Event-Driven Orchestration

class EventDrivenOrchestrator:
    """Event-driven AI orchestration."""

    def __init__(self):
        self.handlers = {}
        self.event_queue = asyncio.Queue()

    def on(self, event_type: str, handler: Callable):
        """Register event handler."""
        if event_type not in self.handlers:
            self.handlers[event_type] = []
        self.handlers[event_type].append(handler)
        return self

    async def emit(self, event_type: str, data: Any):
        """Emit an event."""
        await self.event_queue.put({
            "type": event_type,
            "data": data,
            "timestamp": datetime.utcnow().isoformat()
        })

    async def process_events(self):
        """Process events from queue."""
        while True:
            event = await self.event_queue.get()

            handlers = self.handlers.get(event["type"], [])

            for handler in handlers:
                try:
                    result = await handler(event["data"])

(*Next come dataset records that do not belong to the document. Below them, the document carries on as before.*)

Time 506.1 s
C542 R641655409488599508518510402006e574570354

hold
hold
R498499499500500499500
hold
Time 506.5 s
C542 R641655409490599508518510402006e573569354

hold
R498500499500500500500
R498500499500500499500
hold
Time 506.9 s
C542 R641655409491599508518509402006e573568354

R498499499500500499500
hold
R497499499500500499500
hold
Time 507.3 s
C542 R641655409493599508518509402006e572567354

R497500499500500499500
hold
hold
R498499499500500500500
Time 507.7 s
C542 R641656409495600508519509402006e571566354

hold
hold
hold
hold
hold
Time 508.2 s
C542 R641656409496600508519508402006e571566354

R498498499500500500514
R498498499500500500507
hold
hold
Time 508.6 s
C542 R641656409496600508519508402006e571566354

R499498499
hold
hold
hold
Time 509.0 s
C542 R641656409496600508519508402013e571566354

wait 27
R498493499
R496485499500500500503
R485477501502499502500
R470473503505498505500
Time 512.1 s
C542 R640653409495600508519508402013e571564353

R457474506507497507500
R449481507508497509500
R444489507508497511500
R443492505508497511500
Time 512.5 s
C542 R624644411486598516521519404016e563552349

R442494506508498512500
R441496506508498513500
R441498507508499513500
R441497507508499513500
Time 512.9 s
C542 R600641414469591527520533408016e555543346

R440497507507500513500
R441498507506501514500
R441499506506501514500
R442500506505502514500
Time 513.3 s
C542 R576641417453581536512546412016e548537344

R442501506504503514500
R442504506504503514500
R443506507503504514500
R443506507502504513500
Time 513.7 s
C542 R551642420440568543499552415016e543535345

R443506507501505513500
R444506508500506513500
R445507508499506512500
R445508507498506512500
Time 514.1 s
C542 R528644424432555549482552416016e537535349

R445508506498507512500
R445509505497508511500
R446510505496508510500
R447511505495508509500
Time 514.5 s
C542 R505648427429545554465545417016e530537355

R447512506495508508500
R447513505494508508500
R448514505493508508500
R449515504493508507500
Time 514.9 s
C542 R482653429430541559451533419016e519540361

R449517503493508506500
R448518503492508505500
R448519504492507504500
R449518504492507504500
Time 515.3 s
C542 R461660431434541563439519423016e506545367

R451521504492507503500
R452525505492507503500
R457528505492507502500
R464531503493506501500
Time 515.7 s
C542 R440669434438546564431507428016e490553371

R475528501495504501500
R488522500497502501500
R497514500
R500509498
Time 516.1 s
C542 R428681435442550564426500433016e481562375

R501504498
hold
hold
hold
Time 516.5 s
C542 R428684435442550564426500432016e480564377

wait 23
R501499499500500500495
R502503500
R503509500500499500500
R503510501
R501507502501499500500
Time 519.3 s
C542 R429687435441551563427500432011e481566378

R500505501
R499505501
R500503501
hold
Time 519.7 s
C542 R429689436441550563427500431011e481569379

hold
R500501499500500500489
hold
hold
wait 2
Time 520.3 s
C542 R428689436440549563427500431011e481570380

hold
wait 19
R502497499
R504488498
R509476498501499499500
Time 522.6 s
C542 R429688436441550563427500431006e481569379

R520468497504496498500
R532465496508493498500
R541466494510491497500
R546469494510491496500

                    # Emit completion event
                    await self.emit(
                        f"{event['type']}.completed",
                        {"original": event, "result": result}
                    )
                except Exception as e:
                    await self.emit(
                        f"{event['type']}.failed",
                        {"original": event, "error": str(e)}
                    )

# Usage
orchestrator = EventDrivenOrchestrator()

# Register handlers
orchestrator.on("document.uploaded", extract_handler)
orchestrator.on("text.extracted", classify_handler)
orchestrator.on("document.classified", entity_handler)
orchestrator.on("entities.extracted", summary_handler)

# Start processing
await orchestrator.emit("document.uploaded", document_data)

AI orchestration patterns enable building sophisticated AI systems from modular components. The key is designing for reliability, observability, and graceful failure handling.